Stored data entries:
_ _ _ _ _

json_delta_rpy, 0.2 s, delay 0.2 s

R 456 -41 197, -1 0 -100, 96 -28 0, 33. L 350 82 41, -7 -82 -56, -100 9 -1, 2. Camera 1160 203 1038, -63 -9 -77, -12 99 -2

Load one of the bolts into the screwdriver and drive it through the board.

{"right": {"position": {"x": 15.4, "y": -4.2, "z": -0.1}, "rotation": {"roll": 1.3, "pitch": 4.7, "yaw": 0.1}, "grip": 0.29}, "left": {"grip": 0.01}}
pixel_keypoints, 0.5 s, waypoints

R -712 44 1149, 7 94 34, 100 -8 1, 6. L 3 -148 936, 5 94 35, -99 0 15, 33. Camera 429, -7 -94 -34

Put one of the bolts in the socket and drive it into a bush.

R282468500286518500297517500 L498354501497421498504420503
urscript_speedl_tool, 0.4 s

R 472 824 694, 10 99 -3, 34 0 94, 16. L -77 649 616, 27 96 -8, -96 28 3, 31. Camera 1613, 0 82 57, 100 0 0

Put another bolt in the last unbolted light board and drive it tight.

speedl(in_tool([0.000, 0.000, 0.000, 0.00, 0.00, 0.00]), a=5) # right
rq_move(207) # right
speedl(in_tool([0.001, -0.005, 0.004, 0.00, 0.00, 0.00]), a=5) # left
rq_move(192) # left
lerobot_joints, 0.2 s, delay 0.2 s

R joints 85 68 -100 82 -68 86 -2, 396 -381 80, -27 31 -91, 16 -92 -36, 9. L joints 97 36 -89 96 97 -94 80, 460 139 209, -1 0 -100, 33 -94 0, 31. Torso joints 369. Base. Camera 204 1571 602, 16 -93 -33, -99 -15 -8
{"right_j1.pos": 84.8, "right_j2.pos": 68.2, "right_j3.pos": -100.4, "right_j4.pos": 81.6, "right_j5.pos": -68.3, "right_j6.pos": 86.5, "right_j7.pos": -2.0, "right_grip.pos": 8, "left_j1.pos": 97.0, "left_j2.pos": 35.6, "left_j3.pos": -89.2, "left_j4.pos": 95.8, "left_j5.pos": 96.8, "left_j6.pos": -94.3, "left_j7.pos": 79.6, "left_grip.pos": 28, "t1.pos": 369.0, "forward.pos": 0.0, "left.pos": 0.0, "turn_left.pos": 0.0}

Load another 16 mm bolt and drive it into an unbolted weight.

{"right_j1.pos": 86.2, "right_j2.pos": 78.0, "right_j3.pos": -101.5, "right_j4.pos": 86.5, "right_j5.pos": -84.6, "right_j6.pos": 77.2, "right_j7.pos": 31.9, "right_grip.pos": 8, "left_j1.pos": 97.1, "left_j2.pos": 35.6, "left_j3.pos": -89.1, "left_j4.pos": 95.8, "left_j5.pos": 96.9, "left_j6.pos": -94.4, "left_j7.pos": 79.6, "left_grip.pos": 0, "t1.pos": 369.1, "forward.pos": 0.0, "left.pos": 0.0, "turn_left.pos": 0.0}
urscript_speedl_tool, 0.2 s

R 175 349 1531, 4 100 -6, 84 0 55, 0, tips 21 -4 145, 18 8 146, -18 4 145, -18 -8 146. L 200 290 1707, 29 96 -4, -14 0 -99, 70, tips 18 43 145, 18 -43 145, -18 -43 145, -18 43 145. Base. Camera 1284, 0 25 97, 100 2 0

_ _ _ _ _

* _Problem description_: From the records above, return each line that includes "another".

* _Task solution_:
Put another bolt in the last unbolted light board and drive it tight.
Load another 16 mm bolt and drive it into an unbolted weight.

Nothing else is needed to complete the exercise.